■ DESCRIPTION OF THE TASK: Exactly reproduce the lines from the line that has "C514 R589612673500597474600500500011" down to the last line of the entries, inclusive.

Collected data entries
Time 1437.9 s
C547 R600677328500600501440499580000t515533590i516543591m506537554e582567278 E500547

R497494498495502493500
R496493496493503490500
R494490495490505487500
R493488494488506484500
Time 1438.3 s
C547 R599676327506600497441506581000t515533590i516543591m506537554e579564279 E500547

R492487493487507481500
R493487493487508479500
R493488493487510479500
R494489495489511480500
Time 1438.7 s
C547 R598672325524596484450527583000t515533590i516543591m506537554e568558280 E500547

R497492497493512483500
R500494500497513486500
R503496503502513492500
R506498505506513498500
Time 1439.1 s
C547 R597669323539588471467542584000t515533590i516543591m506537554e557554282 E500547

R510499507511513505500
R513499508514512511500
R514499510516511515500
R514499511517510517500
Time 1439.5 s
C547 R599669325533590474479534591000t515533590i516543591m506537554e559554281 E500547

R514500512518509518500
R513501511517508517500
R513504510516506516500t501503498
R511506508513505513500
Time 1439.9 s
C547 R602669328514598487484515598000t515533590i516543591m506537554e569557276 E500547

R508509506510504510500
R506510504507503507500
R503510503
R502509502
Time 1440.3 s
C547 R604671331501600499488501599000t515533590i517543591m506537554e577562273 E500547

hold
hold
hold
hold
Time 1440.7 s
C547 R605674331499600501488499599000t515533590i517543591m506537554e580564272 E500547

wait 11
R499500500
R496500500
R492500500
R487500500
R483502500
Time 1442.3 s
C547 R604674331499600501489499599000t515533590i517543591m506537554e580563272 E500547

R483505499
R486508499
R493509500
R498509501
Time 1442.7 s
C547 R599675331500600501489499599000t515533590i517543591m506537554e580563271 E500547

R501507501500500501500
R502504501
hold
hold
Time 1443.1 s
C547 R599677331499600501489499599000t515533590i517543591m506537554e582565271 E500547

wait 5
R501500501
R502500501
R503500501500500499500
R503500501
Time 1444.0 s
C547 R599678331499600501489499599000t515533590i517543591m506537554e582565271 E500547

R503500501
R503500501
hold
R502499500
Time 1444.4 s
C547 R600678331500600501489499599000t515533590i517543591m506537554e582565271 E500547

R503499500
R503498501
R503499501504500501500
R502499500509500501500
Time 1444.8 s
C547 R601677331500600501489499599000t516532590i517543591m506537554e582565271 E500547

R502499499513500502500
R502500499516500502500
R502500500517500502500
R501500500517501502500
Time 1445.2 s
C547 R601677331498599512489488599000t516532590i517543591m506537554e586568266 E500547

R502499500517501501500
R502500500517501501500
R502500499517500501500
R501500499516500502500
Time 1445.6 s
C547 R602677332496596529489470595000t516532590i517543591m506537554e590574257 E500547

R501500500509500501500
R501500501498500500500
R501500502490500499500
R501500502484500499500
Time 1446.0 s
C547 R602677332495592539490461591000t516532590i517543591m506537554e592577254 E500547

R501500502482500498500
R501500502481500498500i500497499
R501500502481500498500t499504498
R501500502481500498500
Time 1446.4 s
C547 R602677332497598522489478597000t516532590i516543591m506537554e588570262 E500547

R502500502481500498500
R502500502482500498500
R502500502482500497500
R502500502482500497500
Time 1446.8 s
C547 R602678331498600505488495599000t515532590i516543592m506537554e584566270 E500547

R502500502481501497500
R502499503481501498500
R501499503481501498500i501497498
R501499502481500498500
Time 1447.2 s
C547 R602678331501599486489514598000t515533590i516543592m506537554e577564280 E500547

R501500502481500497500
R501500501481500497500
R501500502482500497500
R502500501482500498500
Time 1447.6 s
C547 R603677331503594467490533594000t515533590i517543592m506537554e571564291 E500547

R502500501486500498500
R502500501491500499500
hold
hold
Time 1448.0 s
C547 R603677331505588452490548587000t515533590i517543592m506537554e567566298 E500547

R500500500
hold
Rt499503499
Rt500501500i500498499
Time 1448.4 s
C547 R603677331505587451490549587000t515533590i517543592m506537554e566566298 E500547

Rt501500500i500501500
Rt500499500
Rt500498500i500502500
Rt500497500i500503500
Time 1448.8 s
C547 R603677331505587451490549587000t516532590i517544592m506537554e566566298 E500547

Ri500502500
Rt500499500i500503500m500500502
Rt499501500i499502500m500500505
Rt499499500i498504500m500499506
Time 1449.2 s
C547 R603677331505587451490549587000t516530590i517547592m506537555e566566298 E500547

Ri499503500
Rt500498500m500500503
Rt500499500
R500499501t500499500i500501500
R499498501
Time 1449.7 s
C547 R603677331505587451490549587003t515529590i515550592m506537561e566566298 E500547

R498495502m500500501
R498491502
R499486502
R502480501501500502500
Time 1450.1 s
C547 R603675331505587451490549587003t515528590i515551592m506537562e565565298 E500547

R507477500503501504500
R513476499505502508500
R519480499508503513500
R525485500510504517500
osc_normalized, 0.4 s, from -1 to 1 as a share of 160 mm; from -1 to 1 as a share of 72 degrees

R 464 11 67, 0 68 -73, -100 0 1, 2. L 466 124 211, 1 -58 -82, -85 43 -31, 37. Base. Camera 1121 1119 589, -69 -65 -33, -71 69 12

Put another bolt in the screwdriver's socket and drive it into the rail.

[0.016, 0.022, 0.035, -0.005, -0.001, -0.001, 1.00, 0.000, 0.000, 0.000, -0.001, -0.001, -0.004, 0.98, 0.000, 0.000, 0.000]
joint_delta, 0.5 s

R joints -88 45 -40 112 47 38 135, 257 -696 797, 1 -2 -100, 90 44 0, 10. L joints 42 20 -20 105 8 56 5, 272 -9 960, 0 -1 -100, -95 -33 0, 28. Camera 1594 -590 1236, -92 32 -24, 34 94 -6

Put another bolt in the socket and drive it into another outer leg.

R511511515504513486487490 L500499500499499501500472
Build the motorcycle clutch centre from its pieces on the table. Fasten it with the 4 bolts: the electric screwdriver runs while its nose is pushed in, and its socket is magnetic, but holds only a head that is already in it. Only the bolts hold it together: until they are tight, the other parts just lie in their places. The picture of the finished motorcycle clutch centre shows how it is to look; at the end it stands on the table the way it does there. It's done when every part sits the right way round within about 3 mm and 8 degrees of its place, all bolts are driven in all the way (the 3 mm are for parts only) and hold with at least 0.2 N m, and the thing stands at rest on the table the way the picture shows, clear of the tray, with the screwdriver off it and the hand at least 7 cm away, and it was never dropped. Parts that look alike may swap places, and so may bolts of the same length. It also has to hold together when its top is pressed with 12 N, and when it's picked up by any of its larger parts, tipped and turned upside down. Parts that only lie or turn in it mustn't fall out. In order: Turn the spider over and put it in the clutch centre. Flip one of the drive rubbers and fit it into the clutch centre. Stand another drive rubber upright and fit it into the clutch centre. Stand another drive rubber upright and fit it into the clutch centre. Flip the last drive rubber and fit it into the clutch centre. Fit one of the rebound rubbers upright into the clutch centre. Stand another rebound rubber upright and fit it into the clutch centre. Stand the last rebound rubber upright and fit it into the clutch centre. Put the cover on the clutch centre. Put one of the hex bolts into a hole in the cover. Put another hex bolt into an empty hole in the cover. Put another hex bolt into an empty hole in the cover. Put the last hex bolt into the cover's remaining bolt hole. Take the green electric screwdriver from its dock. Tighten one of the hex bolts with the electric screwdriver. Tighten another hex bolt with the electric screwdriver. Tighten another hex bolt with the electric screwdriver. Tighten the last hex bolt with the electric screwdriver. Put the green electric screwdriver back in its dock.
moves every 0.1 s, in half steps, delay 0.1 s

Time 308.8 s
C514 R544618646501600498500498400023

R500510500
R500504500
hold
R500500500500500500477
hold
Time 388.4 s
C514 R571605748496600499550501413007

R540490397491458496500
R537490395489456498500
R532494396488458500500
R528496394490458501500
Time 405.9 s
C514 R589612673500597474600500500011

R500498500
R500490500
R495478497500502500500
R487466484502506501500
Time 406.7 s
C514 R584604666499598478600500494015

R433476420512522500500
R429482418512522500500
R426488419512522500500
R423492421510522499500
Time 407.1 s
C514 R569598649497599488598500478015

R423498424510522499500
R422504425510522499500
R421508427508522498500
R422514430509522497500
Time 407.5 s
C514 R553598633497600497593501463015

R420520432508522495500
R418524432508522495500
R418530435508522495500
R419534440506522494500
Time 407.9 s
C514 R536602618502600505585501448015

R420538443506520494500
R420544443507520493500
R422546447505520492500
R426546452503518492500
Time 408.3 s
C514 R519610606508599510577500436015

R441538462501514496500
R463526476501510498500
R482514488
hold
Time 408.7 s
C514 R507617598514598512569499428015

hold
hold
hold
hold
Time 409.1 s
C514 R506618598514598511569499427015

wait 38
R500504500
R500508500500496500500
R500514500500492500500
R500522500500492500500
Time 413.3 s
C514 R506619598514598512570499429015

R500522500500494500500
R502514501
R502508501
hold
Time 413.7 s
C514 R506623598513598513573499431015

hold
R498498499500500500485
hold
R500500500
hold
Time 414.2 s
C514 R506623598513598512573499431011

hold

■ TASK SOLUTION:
C514 R589612673500597474600500500011

R500498500
R500490500
R495478497500502500500
R487466484502506501500
Time 406.7 s
C514 R584604666499598478600500494015

R433476420512522500500
R429482418512522500500
R426488419512522500500
R423492421510522499500
Time 407.1 s
C514 R569598649497599488598500478015

R423498424510522499500
R422504425510522499500
R421508427508522498500
R422514430509522497500
Time 407.5 s
C514 R553598633497600497593501463015

R420520432508522495500
R418524432508522495500
R418530435508522495500
R419534440506522494500
Time 407.9 s
C514 R536602618502600505585501448015

R420538443506520494500
R420544443507520493500
R422546447505520492500
R426546452503518492500
Time 408.3 s
C514 R519610606508599510577500436015

R441538462501514496500
R463526476501510498500
R482514488
hold
Time 408.7 s
C514 R507617598514598512569499428015

hold
hold
hold
hold
Time 409.1 s
C514 R506618598514598511569499427015

wait 38
R500504500
R500508500500496500500
R500514500500492500500
R500522500500492500500
Time 413.3 s
C514 R506619598514598512570499429015

R500522500500494500500
R502514501
R502508501
hold
Time 413.7 s
C514 R506623598513598513573499431015

hold
R498498499500500500485
hold
R500500500
hold
Time 414.2 s
C514 R506623598513598512573499431011

hold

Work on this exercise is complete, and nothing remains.